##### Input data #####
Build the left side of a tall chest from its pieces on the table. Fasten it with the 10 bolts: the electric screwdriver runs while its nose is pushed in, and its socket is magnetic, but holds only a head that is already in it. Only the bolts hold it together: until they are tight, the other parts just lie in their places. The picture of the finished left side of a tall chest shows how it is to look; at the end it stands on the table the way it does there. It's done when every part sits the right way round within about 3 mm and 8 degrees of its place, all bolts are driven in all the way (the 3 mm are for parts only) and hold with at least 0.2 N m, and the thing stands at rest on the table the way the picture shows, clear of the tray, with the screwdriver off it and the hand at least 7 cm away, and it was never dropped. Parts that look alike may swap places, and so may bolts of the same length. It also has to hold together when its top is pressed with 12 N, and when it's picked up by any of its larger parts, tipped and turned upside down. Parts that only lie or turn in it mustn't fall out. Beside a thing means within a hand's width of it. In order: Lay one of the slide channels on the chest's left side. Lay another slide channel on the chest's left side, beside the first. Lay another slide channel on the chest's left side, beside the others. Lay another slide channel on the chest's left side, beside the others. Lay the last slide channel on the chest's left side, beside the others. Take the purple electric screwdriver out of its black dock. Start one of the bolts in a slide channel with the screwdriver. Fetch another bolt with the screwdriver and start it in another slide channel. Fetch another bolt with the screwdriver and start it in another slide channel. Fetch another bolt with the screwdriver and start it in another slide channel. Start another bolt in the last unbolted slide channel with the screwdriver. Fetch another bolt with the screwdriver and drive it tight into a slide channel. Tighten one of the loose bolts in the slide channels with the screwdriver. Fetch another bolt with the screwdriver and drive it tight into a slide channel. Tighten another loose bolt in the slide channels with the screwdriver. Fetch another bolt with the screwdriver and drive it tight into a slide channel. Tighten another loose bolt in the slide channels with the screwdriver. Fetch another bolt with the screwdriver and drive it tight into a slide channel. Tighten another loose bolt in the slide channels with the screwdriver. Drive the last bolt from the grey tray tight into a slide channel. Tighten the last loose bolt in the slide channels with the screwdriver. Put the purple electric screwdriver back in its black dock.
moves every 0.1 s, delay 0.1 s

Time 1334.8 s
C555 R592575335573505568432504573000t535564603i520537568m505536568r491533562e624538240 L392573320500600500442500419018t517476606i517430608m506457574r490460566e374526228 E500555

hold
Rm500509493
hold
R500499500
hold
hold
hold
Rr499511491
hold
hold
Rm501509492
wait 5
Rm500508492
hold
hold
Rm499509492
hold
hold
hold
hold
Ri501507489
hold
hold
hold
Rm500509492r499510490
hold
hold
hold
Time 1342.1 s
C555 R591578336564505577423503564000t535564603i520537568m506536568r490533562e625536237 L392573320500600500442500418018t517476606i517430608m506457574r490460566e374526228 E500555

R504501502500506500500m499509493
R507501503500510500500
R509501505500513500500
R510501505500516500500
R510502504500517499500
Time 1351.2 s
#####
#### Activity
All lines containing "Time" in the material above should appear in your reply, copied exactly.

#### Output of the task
Time 1334.8 s
Time 1342.1 s
Time 1351.2 s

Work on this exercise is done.